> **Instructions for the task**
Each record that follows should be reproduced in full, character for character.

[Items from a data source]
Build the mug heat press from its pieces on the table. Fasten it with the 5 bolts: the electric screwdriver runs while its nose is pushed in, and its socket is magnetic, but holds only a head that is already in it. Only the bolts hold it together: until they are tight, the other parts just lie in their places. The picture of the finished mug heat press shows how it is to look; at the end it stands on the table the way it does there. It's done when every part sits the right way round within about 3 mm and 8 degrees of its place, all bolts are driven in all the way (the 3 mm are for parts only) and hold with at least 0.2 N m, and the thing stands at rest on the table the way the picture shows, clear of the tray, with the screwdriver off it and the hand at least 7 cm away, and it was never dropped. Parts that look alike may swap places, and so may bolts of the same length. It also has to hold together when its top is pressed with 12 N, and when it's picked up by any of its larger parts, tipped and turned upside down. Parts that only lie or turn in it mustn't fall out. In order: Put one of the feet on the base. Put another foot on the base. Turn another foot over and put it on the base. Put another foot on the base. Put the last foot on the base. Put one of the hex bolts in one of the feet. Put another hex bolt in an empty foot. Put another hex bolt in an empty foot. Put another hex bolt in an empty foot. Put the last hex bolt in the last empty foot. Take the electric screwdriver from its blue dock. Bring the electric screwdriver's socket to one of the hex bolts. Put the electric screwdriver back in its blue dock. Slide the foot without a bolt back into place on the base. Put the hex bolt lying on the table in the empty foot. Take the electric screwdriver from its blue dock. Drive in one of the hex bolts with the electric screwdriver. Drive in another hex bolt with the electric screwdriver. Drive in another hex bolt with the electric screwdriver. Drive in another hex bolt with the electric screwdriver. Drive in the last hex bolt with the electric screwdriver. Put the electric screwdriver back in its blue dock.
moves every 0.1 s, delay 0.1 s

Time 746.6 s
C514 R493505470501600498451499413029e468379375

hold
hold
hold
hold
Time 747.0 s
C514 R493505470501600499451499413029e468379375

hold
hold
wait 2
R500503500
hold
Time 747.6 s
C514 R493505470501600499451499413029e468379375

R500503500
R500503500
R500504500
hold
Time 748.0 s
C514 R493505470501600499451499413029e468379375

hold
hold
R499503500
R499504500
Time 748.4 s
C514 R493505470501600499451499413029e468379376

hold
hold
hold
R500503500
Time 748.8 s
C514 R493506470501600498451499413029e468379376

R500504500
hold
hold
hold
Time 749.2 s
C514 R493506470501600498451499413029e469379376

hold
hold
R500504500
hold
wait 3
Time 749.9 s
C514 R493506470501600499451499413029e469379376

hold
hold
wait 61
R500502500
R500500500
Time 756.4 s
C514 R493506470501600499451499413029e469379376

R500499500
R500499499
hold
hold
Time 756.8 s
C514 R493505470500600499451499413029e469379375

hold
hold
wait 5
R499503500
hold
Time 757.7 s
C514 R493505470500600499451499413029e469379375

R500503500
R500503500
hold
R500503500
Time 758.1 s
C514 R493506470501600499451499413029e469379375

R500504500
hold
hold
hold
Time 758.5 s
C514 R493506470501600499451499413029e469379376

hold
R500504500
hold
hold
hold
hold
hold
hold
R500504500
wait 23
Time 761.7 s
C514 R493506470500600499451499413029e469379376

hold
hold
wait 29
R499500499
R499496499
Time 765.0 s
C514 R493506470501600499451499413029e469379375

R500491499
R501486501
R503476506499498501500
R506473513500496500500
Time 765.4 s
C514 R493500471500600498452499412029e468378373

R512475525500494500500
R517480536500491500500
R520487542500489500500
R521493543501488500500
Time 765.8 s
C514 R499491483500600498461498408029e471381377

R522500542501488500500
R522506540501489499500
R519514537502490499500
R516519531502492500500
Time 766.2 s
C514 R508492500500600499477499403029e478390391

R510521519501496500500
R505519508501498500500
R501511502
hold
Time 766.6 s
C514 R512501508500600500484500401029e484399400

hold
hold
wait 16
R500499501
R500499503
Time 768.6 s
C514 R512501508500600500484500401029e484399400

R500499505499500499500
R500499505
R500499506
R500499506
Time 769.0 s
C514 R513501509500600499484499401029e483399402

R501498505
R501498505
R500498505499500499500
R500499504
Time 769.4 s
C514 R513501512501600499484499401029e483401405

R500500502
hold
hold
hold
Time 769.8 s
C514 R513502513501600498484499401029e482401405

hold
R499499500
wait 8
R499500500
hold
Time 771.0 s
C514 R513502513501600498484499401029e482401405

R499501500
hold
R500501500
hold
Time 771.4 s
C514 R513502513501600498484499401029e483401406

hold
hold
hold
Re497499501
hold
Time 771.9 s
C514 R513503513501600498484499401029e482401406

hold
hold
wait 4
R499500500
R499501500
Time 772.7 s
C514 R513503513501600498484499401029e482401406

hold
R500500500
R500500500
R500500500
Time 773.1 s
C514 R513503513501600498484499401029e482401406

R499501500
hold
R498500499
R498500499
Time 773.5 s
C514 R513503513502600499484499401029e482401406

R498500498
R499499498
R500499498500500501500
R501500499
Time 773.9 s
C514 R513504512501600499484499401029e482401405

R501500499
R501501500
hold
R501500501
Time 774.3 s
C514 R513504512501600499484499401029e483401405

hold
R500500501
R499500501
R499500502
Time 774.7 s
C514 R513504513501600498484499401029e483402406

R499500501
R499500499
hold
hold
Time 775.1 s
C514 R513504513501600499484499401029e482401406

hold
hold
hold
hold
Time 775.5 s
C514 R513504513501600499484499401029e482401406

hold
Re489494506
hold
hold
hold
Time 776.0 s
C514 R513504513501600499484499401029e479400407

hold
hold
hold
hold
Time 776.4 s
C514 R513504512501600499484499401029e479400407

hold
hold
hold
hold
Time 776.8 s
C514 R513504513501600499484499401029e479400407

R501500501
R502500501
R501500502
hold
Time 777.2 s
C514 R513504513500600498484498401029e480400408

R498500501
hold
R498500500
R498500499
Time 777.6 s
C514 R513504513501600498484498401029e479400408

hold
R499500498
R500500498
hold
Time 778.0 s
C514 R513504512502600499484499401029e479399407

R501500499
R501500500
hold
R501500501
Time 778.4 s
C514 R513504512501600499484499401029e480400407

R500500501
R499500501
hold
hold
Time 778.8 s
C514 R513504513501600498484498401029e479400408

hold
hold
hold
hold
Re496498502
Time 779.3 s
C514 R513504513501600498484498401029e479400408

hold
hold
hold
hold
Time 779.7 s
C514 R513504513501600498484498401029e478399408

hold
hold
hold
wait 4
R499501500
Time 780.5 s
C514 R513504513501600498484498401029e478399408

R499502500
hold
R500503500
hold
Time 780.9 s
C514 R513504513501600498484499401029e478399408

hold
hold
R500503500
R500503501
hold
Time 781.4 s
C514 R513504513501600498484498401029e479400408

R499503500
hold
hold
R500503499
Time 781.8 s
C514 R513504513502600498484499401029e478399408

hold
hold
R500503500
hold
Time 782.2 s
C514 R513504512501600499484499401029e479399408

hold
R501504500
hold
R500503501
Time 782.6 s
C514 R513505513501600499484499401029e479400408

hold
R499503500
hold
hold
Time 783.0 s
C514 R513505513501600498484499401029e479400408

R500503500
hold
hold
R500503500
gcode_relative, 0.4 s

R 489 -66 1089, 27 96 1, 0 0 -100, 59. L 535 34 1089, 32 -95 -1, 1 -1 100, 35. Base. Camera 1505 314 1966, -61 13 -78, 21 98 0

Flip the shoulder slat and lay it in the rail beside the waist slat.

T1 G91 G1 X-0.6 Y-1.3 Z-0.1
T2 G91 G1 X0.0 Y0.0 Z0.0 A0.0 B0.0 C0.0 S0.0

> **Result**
Build the mug heat press from its pieces on the table. Fasten it with the 5 bolts: the electric screwdriver runs while its nose is pushed in, and its socket is magnetic, but holds only a head that is already in it. Only the bolts hold it together: until they are tight, the other parts just lie in their places. The picture of the finished mug heat press shows how it is to look; at the end it stands on the table the way it does there. It's done when every part sits the right way round within about 3 mm and 8 degrees of its place, all bolts are driven in all the way (the 3 mm are for parts only) and hold with at least 0.2 N m, and the thing stands at rest on the table the way the picture shows, clear of the tray, with the screwdriver off it and the hand at least 7 cm away, and it was never dropped. Parts that look alike may swap places, and so may bolts of the same length. It also has to hold together when its top is pressed with 12 N, and when it's picked up by any of its larger parts, tipped and turned upside down. Parts that only lie or turn in it mustn't fall out. In order: Put one of the feet on the base. Put another foot on the base. Turn another foot over and put it on the base. Put another foot on the base. Put the last foot on the base. Put one of the hex bolts in one of the feet. Put another hex bolt in an empty foot. Put another hex bolt in an empty foot. Put another hex bolt in an empty foot. Put the last hex bolt in the last empty foot. Take the electric screwdriver from its blue dock. Bring the electric screwdriver's socket to one of the hex bolts. Put the electric screwdriver back in its blue dock. Slide the foot without a bolt back into place on the base. Put the hex bolt lying on the table in the empty foot. Take the electric screwdriver from its blue dock. Drive in one of the hex bolts with the electric screwdriver. Drive in another hex bolt with the electric screwdriver. Drive in another hex bolt with the electric screwdriver. Drive in another hex bolt with the electric screwdriver. Drive in the last hex bolt with the electric screwdriver. Put the electric screwdriver back in its blue dock.
moves every 0.1 s, delay 0.1 s

Time 746.6 s
C514 R493505470501600498451499413029e468379375

hold
hold
hold
hold
Time 747.0 s
C514 R493505470501600499451499413029e468379375

hold
hold
wait 2
R500503500
hold
Time 747.6 s
C514 R493505470501600499451499413029e468379375

R500503500
R500503500
R500504500
hold
Time 748.0 s
C514 R493505470501600499451499413029e468379375

hold
hold
R499503500
R499504500
Time 748.4 s
C514 R493505470501600499451499413029e468379376

hold
hold
hold
R500503500
Time 748.8 s
C514 R493506470501600498451499413029e468379376

R500504500
hold
hold
hold
Time 749.2 s
C514 R493506470501600498451499413029e469379376

hold
hold
R500504500
hold
wait 3
Time 749.9 s
C514 R493506470501600499451499413029e469379376

hold
hold
wait 61
R500502500
R500500500
Time 756.4 s
C514 R493506470501600499451499413029e469379376

R500499500
R500499499
hold
hold
Time 756.8 s
C514 R493505470500600499451499413029e469379375

hold
hold
wait 5
R499503500
hold
Time 757.7 s
C514 R493505470500600499451499413029e469379375

R500503500
R500503500
hold
R500503500
Time 758.1 s
C514 R493506470501600499451499413029e469379375

R500504500
hold
hold
hold
Time 758.5 s
C514 R493506470501600499451499413029e469379376

hold
R500504500
hold
hold
hold
hold
hold
hold
R500504500
wait 23
Time 761.7 s
C514 R493506470500600499451499413029e469379376

hold
hold
wait 29
R499500499
R499496499
Time 765.0 s
C514 R493506470501600499451499413029e469379375

R500491499
R501486501
R503476506499498501500
R506473513500496500500
Time 765.4 s
C514 R493500471500600498452499412029e468378373

R512475525500494500500
R517480536500491500500
R520487542500489500500
R521493543501488500500
Time 765.8 s
C514 R499491483500600498461498408029e471381377

R522500542501488500500
R522506540501489499500
R519514537502490499500
R516519531502492500500
Time 766.2 s
C514 R508492500500600499477499403029e478390391

R510521519501496500500
R505519508501498500500
R501511502
hold
Time 766.6 s
C514 R512501508500600500484500401029e484399400

hold
hold
wait 16
R500499501
R500499503
Time 768.6 s
C514 R512501508500600500484500401029e484399400

R500499505499500499500
R500499505
R500499506
R500499506
Time 769.0 s
C514 R513501509500600499484499401029e483399402

R501498505
R501498505
R500498505499500499500
R500499504
Time 769.4 s
C514 R513501512501600499484499401029e483401405

R500500502
hold
hold
hold
Time 769.8 s
C514 R513502513501600498484499401029e482401405

hold
R499499500
wait 8
R499500500
hold
Time 771.0 s
C514 R513502513501600498484499401029e482401405

R499501500
hold
R500501500
hold
Time 771.4 s
C514 R513502513501600498484499401029e483401406

hold
hold
hold
Re497499501
hold
Time 771.9 s
C514 R513503513501600498484499401029e482401406

hold
hold
wait 4
R499500500
R499501500
Time 772.7 s
C514 R513503513501600498484499401029e482401406

hold
R500500500
R500500500
R500500500
Time 773.1 s
C514 R513503513501600498484499401029e482401406

R499501500
hold
R498500499
R498500499
Time 773.5 s
C514 R513503513502600499484499401029e482401406

R498500498
R499499498
R500499498500500501500
R501500499
Time 773.9 s
C514 R513504512501600499484499401029e482401405

R501500499
R501501500
hold
R501500501
Time 774.3 s
C514 R513504512501600499484499401029e483401405

hold
R500500501
R499500501
R499500502
Time 774.7 s
C514 R513504513501600498484499401029e483402406

R499500501
R499500499
hold
hold
Time 775.1 s
C514 R513504513501600499484499401029e482401406

hold
hold
hold
hold
Time 775.5 s
C514 R513504513501600499484499401029e482401406

hold
Re489494506
hold
hold
hold
Time 776.0 s
C514 R513504513501600499484499401029e479400407

hold
hold
hold
hold
Time 776.4 s
C514 R513504512501600499484499401029e479400407

hold
hold
hold
hold
Time 776.8 s
C514 R513504513501600499484499401029e479400407

R501500501
R502500501
R501500502
hold
Time 777.2 s
C514 R513504513500600498484498401029e480400408

R498500501
hold
R498500500
R498500499
Time 777.6 s
C514 R513504513501600498484498401029e479400408

hold
R499500498
R500500498
hold
Time 778.0 s
C514 R513504512502600499484499401029e479399407

R501500499
R501500500
hold
R501500501
Time 778.4 s
C514 R513504512501600499484499401029e480400407

R500500501
R499500501
hold
hold
Time 778.8 s
C514 R513504513501600498484498401029e479400408

hold
hold
hold
hold
Re496498502
Time 779.3 s
C514 R513504513501600498484498401029e479400408

hold
hold
hold
hold
Time 779.7 s
C514 R513504513501600498484498401029e478399408

hold
hold
hold
wait 4
R499501500
Time 780.5 s
C514 R513504513501600498484498401029e478399408

R499502500
hold
R500503500
hold
Time 780.9 s
C514 R513504513501600498484499401029e478399408

hold
hold
R500503500
R500503501
hold
Time 781.4 s
C514 R513504513501600498484498401029e479400408

R499503500
hold
hold
R500503499
Time 781.8 s
C514 R513504513502600498484499401029e478399408

hold
hold
R500503500
hold
Time 782.2 s
C514 R513504512501600499484499401029e479399408

hold
R501504500
hold
R500503501
Time 782.6 s
C514 R513505513501600499484499401029e479400408

hold
R499503500
hold
hold
Time 783.0 s
C514 R513505513501600498484499401029e479400408

R500503500
hold
hold
R500503500
gcode_relative, 0.4 s

R 489 -66 1089, 27 96 1, 0 0 -100, 59. L 535 34 1089, 32 -95 -1, 1 -1 100, 35. Base. Camera 1505 314 1966, -61 13 -78, 21 98 0

Flip the shoulder slat and lay it in the rail beside the waist slat.

T1 G91 G1 X-0.6 Y-1.3 Z-0.1
T2 G91 G1 X0.0 Y0.0 Z0.0 A0.0 B0.0 C0.0 S0.0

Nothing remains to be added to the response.